I snort. “Well, you’re the cause of the worst of it.”

He closes his eyes, his face betraying his own torment. So does his response. “Believe me, if I thought there was any other way–”

I cut him off. “There’s always another way. If it’s important enough. If you want it badly enough.”

My words aren’t accusatory or angry.

They’re a challenge.

He opens his eyes. “I want it more than you know.”

His hands have found the sides of my face. We are mere inches apart. My intake of breath is sharp as he brushes his lips against mine. It’s gentle—hesitant, even. Like we both know there’s a lot unsaid and a lot unfigured out and we probably shouldn’t be doing it.

But that definitely makes me want to do it more.

He tucks a strand of hair behind my ear. The tension is building as he leans back down. I close my eyes.

Ding-dong.

The spell is broken by the doorbell.

He’s snapped back to our sucky reality.
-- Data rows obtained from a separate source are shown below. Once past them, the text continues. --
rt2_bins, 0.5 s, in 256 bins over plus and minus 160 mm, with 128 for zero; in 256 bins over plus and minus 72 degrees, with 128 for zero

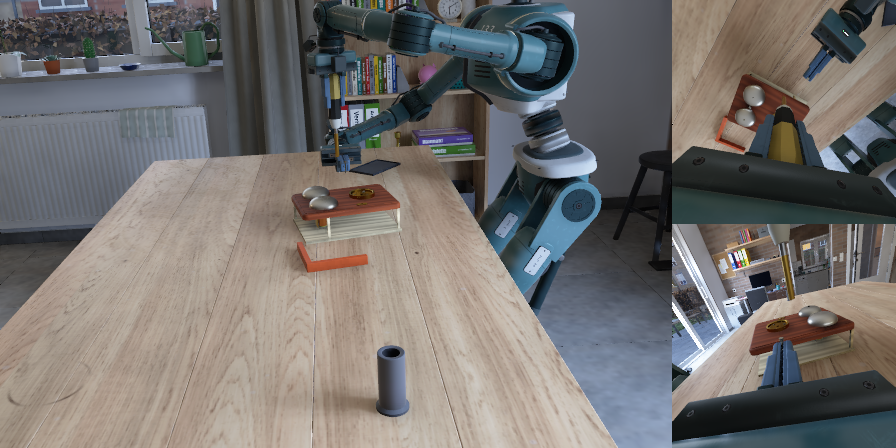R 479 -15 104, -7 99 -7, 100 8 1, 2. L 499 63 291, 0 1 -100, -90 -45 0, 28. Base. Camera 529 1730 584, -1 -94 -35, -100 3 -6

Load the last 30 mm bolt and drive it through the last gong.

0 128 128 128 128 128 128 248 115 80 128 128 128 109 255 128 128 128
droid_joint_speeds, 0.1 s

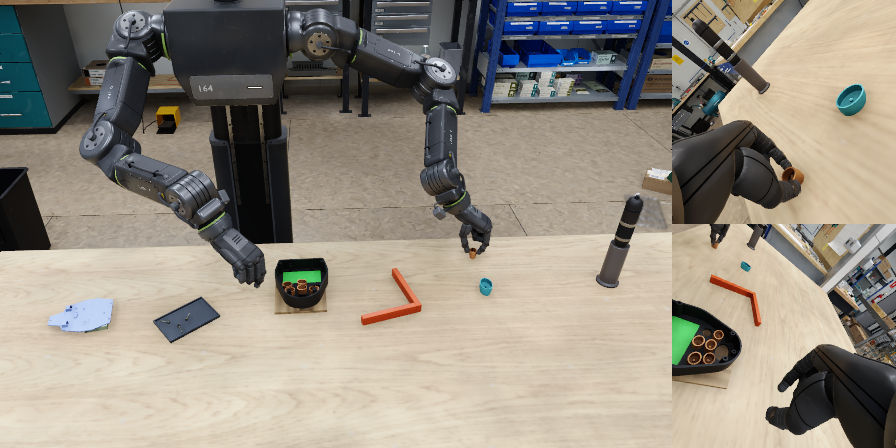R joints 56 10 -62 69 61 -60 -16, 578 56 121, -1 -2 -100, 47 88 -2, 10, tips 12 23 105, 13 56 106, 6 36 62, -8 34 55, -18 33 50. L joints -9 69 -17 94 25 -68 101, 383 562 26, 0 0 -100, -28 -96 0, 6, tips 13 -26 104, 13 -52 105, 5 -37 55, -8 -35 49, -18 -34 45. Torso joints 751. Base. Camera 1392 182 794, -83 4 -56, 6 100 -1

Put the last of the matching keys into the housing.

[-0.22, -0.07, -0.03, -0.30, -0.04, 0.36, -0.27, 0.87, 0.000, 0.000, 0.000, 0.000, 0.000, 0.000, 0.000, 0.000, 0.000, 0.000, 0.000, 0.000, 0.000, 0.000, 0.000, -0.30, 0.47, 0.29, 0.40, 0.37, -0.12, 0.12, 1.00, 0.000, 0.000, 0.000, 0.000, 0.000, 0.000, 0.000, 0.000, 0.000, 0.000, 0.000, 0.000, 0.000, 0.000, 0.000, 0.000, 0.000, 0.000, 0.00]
He yanks his hands away, and jumping to his feet, he runs a hand down his face.

“Sorry, Lucy. I shouldn’t have done that. Our circumstances–my circumstances–haven’t changed. That was my mistake.”

He walks to the door, and I’m left to soak up his words.

So, in addition to being rejected by him twice, he’s now deemed me a mistake? Even if I know that’s not exactly what he meant, I can’t help but feel like that’s the insinuation. Being associated with me was a mistake.

Man, this really has been such a fun day.